No one else comes to the window. No one else will.

The air is so blue, so vibrant, that it cradles me and stops me from falling. Windows wink golden, and I can see everyone else—anyone else, actually, in all the world—going through their everyday motions. And I know I have to stop staring into the void of the one person I can’t see, even if that void pretends to be a magnolia tree and an expanse of vinyl siding. I turn to go.

Half a block later, I halt. Light footsteps are echoing just behind me, each one deliberately timed to coincide with mine. And this time—how?—I already know, I accept in my gut, that those steps aren’t his.

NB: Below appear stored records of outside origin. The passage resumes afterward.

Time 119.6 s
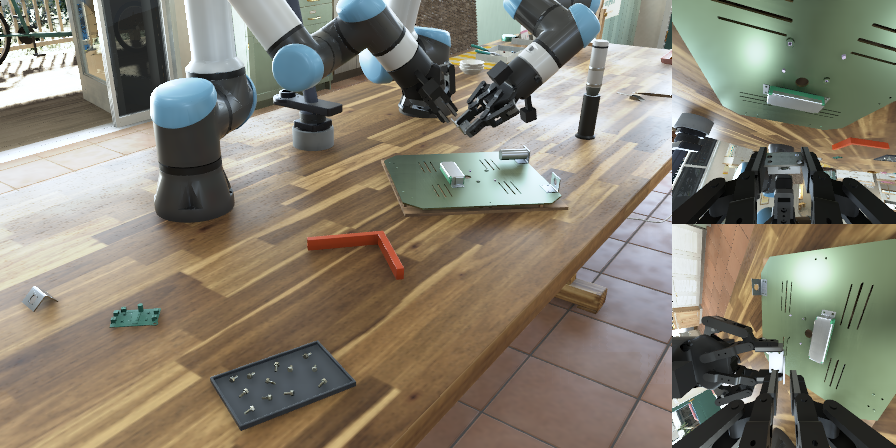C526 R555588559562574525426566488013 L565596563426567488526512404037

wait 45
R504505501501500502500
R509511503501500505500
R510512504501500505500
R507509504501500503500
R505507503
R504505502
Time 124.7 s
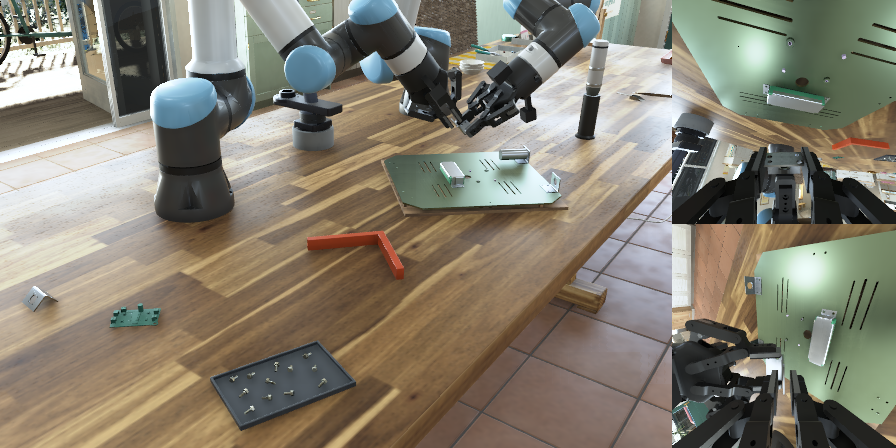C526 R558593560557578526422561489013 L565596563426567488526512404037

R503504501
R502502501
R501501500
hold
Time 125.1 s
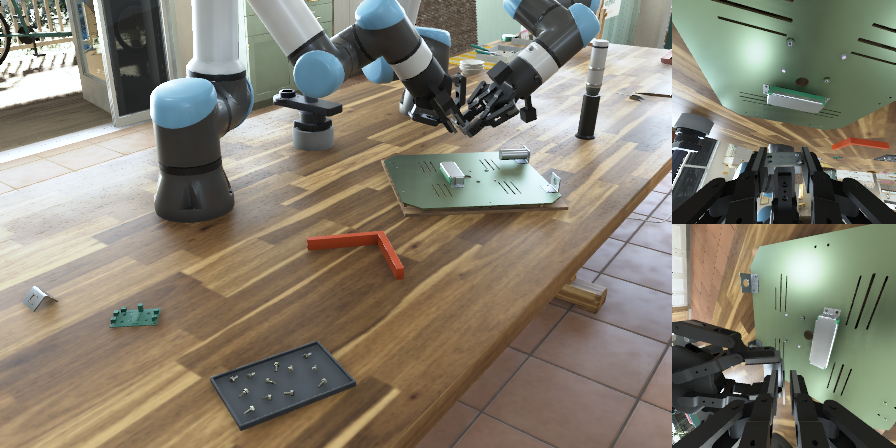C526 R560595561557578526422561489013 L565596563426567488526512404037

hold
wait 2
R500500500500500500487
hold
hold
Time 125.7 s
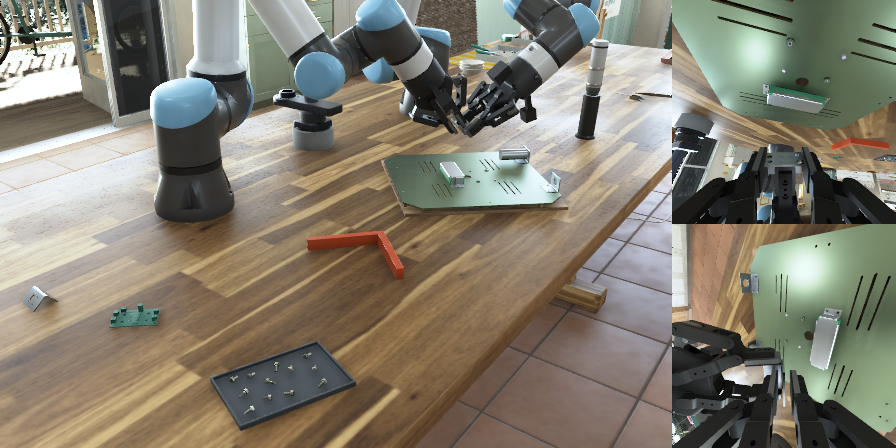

I swing around and meet her grubby gray eyes. Awkward as hell that she’s here, of course—does she think she can take my place? Lexi and I are both horribly certain that the Xand who still lives in town is as fake as tinsel. But at least she’s had the sense to button up that hideous dress, though the crude red rag of her autopsy incision still pokes above the neckline. She gawps at me, maybe embarrassed, with her jagged blond hair twitching and her mouth hanging open.

“Sennie,” she whispers. Ugh. Then, with a shade more confidence: “Did you find it? Give it back to me, and I’ll go away!”

Of course. She’s still after one thing. “Our missing heart?” I say. “Neither of us can get it back. You’re going to have to forget it.”

“Ours?” Her eyes narrow. “It was mine, it was all mine! Prince made it and put it inside me, and then they stole it right out of me! It’s mine.”

“It belonged to both of us,” I tell her. “And no matter how much it hurt sometimes, I know we both would have given almost anything to keep it. But we couldn’t. It’s lost forever.” I nod toward the Delbos’ house. “You know where it is as well as I do.”

Her head twists to look, with a suddenness like a convulsion. When she stares at me again she’s gone bone white, her lips are trembling, and I pity her as much as I can. Which turns out to be a lot, actually.

In a dried-up riverbed, at the bottom of a gorge, I buried a heart full of water.

Now it lives in a yellow house. But that house is deeper than any gorge in the world. There’s no getting to the bottom of it.

“I’m sorry,” I tell her. “But I have to go home. And so do you. Or—look. You can go to another town, if you want. Invent a new name for yourself. I won’t rat you out. Why don’t you try that? Just be as alive as you can, with everything you have left.”

She stares at me a while longer, both of us suffused in blue. I have a lingering sense—of what? responsibility?—that keeps me from turning my back on her and leaving. For a fake person, a poppet, a mannequin cobbled out of magic and mind scraps and maybe a rotten log, she’s done pretty well, in fact. When she pointed me toward the way out of nowhere, she showed a kind of spirit and independence that has to be worth something.

“You think I can do that,” she says at last. It’s not a question. “With no heart.”

“Yeah,” I say. “I mean, I think you stand a decent chance.”

She nods, twitchily, like there’s nothing else that either of us could possibly add to that. No smile—it occurs to me that she might not have learned how to smile yet. She just pivots sharply on one heel and marches off, leaving me with the sick dread that I was spewing lies at her. It would be cruel to feed her false hope.

But maybe she’ll pull it off and forge a life somewhere. She’s what you’d call socially awkward, but so are a lot of people. And anyway, does it have to be with no heart?

With whatever heart you can make for yourself. Make it out of the surging trees. Out of this twilight that doesn’t try to erase you anymore—that lets you burn on, Ksenia Adderley, at the core of its simultaneous peace and wildness. Out of a dark girl working on her term papers, but with a touch of her awareness still tuned to you. She’ll expect you to stop by, even if it’s just for a few minutes, because you always do.